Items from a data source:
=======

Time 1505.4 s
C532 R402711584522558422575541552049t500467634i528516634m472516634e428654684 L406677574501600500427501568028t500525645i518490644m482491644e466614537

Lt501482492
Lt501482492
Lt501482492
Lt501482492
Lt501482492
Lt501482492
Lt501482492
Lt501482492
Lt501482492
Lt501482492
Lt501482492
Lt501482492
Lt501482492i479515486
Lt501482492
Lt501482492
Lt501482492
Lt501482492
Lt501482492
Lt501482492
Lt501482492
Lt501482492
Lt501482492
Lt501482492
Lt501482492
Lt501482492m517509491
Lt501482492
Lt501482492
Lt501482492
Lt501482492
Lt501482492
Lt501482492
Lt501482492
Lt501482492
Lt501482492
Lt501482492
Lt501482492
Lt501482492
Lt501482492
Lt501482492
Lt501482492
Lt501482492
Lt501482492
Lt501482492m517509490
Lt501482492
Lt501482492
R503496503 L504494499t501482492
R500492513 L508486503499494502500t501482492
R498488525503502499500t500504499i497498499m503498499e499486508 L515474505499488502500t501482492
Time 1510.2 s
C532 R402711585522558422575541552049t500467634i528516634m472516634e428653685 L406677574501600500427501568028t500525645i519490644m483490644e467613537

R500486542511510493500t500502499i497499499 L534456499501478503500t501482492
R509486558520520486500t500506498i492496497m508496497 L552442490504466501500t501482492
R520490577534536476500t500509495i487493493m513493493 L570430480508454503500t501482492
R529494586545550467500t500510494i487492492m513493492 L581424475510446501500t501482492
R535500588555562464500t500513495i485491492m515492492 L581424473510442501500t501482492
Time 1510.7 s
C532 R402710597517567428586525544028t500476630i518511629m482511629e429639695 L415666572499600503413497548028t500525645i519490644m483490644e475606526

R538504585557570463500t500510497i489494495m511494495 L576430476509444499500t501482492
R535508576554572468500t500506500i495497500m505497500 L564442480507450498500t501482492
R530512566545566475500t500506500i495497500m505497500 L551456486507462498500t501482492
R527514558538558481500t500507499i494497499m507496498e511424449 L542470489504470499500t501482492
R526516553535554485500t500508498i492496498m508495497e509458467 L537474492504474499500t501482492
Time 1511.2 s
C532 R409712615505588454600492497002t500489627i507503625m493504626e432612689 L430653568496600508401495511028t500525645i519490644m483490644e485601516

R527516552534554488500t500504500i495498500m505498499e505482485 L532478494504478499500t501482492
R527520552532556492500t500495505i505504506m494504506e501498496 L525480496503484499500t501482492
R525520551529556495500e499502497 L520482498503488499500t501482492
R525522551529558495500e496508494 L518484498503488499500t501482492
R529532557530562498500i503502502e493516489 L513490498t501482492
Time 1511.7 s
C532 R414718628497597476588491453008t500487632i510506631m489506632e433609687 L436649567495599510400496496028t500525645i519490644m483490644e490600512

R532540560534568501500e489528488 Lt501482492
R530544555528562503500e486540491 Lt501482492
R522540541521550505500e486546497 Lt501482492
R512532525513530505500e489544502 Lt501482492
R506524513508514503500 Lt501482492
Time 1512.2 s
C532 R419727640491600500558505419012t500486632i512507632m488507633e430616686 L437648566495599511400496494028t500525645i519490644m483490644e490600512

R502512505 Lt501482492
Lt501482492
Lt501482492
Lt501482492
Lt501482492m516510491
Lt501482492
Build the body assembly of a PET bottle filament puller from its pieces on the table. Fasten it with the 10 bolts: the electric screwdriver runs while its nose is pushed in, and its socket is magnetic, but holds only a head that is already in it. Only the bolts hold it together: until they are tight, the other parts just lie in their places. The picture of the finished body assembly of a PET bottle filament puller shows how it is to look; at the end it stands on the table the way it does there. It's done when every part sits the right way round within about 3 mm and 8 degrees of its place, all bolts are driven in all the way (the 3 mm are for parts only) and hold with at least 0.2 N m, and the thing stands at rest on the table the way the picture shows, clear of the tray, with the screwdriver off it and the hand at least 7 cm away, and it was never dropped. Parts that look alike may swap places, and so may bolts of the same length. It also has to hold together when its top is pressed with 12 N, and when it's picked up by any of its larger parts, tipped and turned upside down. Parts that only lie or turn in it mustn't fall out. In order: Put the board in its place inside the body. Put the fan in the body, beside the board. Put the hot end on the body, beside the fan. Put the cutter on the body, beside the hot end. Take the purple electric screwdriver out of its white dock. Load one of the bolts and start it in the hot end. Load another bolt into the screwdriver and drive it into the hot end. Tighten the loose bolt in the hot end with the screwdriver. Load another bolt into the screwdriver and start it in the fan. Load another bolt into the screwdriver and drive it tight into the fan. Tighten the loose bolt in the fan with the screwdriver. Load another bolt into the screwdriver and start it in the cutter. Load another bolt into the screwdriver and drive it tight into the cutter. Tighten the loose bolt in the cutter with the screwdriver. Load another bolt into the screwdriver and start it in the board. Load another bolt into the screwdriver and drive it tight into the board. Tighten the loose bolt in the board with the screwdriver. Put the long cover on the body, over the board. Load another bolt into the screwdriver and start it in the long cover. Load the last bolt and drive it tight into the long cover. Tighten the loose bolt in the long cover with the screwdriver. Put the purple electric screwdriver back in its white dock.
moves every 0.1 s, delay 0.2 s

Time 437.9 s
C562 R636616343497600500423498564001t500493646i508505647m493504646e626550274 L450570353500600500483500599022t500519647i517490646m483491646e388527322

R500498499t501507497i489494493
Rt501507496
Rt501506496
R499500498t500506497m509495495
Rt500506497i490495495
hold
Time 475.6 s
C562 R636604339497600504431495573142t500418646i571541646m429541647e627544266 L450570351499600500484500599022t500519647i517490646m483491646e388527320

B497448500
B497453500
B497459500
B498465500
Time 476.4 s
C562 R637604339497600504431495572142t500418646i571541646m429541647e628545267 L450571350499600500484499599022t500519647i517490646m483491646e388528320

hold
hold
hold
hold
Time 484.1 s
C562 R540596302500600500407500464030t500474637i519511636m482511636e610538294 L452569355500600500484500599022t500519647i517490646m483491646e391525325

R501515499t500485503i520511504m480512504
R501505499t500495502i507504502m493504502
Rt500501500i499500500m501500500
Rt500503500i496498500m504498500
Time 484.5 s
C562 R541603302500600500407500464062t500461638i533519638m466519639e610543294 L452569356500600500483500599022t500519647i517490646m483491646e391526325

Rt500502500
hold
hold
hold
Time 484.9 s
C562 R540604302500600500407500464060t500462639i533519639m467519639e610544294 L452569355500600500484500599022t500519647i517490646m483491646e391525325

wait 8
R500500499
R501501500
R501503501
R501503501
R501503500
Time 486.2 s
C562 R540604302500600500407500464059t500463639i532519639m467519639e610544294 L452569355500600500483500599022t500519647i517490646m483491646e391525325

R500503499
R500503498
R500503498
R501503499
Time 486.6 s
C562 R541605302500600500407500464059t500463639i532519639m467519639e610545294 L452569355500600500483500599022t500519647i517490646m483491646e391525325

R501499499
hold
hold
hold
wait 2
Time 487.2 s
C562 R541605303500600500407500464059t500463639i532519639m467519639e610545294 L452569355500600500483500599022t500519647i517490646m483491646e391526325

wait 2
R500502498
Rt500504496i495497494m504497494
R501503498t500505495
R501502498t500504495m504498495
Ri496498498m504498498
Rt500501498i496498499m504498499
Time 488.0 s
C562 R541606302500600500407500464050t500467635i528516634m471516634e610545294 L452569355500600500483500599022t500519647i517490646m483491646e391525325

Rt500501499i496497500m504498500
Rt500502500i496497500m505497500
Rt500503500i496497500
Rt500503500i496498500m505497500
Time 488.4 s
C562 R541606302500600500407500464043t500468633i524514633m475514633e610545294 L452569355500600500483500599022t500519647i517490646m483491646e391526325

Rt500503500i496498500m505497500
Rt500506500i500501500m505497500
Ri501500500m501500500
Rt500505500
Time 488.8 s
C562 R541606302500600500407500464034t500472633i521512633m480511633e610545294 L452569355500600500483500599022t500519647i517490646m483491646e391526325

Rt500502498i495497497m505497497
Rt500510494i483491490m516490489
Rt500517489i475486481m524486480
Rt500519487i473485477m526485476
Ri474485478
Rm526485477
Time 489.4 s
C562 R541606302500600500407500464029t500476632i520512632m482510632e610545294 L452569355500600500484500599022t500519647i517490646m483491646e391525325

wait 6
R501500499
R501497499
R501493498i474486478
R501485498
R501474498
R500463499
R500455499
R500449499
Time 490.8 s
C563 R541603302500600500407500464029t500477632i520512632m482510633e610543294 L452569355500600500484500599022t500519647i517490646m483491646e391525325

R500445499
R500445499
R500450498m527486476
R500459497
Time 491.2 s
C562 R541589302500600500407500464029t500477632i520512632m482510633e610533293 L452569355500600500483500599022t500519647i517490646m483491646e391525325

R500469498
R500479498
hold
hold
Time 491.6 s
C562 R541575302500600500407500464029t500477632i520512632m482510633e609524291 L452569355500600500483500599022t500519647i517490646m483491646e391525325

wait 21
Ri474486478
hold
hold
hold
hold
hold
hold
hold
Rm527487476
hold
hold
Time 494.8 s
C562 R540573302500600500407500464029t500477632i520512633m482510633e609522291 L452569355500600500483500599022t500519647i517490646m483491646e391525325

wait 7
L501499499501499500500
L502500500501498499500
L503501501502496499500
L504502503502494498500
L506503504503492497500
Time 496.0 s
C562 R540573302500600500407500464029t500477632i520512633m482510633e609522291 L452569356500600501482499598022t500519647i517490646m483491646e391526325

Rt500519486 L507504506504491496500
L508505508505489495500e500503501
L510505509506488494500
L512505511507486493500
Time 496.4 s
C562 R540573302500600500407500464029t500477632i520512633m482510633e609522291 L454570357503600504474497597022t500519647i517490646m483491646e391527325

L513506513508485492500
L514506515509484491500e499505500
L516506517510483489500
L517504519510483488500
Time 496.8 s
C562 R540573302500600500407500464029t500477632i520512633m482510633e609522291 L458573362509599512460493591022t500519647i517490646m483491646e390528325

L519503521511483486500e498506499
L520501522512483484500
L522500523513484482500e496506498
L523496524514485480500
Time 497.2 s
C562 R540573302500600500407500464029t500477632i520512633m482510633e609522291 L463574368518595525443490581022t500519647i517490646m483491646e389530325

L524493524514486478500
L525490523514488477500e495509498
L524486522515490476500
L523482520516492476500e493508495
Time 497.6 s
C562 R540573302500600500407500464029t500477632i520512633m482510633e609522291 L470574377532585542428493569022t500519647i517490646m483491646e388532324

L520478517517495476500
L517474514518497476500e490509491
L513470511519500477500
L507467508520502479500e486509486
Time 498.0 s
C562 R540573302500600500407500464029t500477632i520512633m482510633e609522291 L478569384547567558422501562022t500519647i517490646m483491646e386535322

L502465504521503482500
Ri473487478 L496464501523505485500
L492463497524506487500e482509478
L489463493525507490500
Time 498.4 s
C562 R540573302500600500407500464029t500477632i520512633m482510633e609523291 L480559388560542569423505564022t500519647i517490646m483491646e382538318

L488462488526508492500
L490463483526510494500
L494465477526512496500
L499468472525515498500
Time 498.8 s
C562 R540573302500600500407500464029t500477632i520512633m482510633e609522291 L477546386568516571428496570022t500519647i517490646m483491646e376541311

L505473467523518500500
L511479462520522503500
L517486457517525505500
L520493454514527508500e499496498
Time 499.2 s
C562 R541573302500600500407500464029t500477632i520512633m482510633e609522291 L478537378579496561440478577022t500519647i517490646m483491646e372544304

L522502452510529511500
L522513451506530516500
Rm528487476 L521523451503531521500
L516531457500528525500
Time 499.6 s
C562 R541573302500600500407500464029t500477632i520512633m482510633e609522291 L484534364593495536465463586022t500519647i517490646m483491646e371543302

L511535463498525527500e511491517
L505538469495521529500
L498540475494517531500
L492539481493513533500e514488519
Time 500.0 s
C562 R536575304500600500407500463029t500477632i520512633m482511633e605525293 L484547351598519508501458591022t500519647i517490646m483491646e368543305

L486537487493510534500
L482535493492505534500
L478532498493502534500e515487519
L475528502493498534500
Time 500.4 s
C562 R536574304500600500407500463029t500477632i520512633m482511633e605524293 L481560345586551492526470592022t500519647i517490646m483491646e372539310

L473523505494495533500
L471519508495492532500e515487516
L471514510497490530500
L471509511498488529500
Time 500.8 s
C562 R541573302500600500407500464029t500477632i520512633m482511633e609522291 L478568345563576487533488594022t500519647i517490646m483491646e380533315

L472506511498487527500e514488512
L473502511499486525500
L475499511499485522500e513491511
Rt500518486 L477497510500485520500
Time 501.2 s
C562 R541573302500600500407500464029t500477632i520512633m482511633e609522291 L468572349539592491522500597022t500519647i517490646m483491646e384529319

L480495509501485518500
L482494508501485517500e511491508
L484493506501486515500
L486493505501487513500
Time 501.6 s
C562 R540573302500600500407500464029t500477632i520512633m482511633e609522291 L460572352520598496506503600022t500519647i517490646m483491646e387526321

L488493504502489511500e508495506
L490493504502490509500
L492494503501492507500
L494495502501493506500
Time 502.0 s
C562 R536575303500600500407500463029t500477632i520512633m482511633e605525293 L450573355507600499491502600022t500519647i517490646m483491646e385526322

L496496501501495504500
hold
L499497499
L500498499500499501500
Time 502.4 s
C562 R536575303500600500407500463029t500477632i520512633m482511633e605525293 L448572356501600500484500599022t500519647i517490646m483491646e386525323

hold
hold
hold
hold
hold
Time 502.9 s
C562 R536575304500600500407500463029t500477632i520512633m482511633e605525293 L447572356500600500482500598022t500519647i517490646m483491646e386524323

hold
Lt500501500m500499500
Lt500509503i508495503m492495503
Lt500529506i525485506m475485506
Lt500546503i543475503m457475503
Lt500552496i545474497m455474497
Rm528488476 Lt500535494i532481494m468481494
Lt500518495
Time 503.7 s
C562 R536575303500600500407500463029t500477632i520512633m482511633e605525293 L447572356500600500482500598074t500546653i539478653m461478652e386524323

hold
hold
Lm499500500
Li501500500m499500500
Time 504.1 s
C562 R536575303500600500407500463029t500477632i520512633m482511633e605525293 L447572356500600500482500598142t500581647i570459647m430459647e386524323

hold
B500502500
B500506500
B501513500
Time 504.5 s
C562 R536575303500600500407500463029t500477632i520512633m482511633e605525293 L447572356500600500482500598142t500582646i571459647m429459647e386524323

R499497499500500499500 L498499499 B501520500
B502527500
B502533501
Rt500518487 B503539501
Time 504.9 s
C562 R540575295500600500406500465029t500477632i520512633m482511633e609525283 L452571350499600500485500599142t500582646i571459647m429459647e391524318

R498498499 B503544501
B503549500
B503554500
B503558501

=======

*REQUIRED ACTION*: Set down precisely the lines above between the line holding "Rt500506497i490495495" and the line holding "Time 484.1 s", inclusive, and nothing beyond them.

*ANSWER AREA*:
Rt500506497i490495495
hold
Time 475.6 s
C562 R636604339497600504431495573142t500418646i571541646m429541647e627544266 L450570351499600500484500599022t500519647i517490646m483491646e388527320

B497448500
B497453500
B497459500
B498465500
Time 476.4 s
C562 R637604339497600504431495572142t500418646i571541646m429541647e628545267 L450571350499600500484499599022t500519647i517490646m483491646e388528320

hold
hold
hold
hold
Time 484.1 s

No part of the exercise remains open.